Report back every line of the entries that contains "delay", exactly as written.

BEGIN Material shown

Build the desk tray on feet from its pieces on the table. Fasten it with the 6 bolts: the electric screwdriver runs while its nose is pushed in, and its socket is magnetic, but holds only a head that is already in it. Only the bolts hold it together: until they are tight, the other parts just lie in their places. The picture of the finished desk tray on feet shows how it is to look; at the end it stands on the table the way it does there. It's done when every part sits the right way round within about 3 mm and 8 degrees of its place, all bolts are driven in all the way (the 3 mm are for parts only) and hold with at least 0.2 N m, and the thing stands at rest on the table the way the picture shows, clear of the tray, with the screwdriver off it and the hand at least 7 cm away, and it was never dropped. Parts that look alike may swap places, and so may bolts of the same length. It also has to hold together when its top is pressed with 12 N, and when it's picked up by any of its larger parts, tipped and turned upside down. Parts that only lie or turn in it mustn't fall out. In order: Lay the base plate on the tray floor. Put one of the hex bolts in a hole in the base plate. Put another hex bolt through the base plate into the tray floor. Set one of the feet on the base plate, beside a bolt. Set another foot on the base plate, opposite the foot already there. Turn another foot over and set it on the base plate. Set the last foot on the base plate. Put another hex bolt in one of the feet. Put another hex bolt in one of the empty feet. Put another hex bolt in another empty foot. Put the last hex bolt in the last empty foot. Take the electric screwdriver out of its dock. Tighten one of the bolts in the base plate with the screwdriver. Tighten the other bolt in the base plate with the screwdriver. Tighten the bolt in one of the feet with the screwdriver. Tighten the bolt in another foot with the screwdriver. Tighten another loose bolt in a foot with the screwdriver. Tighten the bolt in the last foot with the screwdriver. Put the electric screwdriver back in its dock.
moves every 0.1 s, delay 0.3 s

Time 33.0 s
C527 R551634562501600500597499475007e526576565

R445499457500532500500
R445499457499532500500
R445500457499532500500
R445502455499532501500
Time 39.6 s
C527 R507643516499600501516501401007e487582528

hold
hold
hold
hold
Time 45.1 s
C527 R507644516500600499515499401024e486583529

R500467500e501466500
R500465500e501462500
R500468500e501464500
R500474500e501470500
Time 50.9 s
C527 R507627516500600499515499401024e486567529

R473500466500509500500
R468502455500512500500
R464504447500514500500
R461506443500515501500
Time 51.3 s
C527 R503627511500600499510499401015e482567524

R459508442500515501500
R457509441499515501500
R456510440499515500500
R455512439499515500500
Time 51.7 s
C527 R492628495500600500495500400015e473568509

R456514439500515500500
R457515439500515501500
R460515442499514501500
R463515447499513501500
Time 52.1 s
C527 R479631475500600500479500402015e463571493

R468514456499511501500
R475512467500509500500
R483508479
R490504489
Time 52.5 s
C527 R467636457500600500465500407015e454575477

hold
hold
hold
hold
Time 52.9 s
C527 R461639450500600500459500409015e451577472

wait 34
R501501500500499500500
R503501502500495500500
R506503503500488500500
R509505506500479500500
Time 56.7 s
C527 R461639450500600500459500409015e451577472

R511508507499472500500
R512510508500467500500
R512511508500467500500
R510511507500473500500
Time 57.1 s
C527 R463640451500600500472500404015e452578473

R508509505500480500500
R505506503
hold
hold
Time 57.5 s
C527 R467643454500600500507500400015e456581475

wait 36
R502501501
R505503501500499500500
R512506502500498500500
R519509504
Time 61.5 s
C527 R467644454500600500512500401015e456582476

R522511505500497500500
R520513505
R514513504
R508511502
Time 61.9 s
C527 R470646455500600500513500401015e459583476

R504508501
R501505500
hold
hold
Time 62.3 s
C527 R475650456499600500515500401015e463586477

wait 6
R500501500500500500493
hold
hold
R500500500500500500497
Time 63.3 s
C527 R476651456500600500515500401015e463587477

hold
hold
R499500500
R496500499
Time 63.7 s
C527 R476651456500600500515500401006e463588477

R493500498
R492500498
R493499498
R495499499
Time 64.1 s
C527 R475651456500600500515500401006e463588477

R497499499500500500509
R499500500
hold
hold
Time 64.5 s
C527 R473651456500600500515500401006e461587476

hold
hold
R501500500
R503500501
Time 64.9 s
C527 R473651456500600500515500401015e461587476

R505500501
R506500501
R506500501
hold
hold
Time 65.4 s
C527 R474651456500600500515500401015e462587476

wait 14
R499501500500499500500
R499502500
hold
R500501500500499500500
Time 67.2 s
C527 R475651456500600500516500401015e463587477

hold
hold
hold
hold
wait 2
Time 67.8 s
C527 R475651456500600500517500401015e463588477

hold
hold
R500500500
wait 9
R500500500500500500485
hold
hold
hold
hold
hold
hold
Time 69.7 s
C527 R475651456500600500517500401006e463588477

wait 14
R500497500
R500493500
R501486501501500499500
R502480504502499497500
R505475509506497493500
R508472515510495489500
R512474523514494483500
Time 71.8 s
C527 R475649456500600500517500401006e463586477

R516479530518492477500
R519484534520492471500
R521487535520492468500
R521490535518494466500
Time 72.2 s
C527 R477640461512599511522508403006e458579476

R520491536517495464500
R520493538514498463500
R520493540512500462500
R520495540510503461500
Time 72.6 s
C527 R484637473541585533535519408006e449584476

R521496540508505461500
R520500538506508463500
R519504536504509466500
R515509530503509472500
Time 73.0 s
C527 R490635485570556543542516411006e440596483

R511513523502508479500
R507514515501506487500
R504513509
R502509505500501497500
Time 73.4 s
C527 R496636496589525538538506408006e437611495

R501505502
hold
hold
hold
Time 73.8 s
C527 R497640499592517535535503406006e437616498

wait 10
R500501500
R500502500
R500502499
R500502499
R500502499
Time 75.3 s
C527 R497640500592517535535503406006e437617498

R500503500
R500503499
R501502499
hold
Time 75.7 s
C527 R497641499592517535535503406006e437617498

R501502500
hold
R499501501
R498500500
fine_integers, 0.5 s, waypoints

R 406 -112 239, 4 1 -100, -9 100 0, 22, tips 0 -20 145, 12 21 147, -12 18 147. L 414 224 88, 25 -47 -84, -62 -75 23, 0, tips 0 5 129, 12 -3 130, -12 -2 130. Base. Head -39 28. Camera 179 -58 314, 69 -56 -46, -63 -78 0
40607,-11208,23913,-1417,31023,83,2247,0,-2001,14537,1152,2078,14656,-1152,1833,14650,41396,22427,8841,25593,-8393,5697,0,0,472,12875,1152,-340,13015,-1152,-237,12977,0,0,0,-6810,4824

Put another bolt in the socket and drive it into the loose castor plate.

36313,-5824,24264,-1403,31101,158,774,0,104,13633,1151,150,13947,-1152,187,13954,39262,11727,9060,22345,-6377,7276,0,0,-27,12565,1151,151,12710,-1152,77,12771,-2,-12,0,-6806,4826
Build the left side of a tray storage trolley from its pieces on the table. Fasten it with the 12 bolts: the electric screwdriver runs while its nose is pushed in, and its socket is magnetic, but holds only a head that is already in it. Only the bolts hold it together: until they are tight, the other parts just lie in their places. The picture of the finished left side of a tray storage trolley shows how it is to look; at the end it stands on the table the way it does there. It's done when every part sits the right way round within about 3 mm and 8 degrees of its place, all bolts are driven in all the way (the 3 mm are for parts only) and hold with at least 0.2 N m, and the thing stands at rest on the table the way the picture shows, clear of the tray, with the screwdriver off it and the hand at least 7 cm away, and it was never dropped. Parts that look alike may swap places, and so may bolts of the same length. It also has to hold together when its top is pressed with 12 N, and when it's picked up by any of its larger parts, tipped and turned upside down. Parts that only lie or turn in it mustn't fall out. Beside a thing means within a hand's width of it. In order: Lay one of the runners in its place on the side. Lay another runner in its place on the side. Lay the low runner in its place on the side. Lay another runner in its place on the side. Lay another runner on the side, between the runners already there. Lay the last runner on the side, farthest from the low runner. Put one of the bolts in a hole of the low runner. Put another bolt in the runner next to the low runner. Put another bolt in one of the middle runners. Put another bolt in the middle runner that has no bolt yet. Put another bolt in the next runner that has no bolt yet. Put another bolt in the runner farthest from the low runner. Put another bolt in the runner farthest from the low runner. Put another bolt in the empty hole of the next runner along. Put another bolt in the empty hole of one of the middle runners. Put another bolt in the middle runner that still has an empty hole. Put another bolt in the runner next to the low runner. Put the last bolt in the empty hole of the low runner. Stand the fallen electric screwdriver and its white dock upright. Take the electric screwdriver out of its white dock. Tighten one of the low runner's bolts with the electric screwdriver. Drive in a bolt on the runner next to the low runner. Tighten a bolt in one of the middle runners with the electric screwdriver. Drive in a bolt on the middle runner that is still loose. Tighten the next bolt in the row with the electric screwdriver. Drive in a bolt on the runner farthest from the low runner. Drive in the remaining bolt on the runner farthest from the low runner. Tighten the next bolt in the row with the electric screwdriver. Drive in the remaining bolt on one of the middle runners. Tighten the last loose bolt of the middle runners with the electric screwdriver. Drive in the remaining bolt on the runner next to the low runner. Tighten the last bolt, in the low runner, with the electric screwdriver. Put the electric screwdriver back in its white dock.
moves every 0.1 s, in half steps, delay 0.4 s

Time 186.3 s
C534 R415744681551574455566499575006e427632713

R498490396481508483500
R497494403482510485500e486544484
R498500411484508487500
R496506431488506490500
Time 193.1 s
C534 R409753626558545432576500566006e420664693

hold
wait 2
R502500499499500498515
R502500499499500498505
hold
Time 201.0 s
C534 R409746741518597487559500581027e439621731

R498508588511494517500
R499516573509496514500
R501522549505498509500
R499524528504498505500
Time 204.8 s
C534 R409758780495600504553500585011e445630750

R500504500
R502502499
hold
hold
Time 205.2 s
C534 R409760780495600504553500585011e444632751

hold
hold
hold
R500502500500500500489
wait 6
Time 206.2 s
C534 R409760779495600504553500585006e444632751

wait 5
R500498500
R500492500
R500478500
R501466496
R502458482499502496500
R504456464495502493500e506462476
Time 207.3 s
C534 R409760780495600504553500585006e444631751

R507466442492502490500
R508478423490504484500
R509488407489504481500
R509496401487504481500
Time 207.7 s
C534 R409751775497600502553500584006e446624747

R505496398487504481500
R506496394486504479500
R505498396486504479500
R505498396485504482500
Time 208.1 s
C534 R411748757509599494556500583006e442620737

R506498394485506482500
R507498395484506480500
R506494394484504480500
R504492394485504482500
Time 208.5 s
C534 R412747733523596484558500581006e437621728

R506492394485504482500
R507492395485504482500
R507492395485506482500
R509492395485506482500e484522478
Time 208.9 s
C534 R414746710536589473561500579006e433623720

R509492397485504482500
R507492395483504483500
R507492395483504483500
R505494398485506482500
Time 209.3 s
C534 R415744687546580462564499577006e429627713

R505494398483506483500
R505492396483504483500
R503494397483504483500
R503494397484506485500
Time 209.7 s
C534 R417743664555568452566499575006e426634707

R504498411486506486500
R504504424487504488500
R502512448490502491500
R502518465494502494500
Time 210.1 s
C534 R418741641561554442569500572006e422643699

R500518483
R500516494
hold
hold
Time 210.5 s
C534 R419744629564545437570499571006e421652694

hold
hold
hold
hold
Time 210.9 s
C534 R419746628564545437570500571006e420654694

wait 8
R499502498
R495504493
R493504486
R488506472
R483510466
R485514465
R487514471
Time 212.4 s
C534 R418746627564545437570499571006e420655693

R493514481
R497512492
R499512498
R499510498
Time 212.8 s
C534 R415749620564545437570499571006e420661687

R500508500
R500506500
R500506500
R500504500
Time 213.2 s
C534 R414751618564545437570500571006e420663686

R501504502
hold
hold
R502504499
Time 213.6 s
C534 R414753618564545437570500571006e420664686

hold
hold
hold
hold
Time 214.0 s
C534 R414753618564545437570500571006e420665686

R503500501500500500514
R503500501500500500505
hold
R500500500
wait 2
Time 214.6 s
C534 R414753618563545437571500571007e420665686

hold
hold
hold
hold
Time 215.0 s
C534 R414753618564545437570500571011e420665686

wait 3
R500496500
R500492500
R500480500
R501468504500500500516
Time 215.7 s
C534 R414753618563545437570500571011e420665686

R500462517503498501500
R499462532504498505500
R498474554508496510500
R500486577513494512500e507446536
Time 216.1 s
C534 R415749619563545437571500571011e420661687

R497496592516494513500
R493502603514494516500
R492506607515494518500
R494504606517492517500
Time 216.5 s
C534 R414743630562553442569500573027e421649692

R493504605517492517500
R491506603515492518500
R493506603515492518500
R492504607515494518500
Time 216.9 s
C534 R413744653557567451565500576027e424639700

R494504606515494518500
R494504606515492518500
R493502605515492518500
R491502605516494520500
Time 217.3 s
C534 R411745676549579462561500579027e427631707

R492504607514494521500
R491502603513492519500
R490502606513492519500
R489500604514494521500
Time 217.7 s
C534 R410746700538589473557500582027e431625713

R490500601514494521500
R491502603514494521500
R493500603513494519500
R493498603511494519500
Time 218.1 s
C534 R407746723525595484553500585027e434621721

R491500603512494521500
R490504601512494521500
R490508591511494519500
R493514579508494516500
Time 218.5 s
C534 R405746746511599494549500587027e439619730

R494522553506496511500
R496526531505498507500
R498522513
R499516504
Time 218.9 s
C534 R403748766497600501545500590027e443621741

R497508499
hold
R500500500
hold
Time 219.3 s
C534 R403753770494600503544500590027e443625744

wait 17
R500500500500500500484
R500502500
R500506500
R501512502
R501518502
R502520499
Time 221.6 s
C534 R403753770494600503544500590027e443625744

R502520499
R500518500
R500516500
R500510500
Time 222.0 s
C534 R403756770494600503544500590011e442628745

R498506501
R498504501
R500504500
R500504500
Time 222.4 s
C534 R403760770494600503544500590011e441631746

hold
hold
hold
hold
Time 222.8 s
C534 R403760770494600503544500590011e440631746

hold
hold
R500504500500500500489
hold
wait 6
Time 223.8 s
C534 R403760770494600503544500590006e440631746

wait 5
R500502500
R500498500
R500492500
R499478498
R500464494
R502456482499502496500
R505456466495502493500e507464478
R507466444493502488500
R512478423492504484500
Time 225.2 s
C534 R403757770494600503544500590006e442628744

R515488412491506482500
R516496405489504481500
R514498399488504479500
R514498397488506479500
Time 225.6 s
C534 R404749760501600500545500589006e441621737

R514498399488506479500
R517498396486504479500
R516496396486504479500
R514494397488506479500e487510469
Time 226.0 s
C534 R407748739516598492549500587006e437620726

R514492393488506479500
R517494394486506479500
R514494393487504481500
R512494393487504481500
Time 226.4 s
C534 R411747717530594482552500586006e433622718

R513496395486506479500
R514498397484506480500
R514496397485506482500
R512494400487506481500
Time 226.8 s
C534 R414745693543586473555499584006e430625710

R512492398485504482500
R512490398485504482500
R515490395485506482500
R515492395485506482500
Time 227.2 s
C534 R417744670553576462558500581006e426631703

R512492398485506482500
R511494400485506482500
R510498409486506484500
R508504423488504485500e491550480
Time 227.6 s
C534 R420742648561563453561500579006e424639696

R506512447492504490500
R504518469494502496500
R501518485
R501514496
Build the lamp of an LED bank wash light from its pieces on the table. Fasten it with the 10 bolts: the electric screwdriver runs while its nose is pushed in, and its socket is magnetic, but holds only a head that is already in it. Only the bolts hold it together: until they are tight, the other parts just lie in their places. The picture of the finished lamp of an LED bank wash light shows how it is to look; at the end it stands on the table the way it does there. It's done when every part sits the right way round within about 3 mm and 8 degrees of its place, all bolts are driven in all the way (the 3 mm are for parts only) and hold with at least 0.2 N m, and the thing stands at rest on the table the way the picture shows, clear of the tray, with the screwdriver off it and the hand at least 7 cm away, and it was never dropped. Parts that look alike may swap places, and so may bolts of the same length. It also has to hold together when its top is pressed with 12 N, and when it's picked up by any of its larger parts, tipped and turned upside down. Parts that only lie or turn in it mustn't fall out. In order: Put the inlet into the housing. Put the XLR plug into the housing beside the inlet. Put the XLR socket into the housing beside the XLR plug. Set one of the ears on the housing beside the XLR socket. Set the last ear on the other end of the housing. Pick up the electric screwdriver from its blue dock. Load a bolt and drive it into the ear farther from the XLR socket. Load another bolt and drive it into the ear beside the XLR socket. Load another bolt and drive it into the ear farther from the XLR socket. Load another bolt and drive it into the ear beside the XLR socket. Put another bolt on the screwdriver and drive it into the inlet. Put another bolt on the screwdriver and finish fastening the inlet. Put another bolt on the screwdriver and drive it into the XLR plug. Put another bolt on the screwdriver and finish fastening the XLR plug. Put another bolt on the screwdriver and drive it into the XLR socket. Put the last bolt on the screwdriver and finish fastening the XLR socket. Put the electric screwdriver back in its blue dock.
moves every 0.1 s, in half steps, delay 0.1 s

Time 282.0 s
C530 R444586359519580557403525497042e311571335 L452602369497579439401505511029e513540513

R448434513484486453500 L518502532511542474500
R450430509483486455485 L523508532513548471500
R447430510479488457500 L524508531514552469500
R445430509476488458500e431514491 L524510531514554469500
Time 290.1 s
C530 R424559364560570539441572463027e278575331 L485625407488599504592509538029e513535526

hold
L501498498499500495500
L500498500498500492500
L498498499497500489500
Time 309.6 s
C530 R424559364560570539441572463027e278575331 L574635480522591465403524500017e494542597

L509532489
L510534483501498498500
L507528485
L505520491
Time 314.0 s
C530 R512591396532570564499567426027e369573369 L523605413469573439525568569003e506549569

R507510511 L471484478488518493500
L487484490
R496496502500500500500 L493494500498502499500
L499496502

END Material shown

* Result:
moves every 0.1 s, delay 0.3 s
moves every 0.1 s, in half steps, delay 0.4 s
moves every 0.1 s, in half steps, delay 0.1 s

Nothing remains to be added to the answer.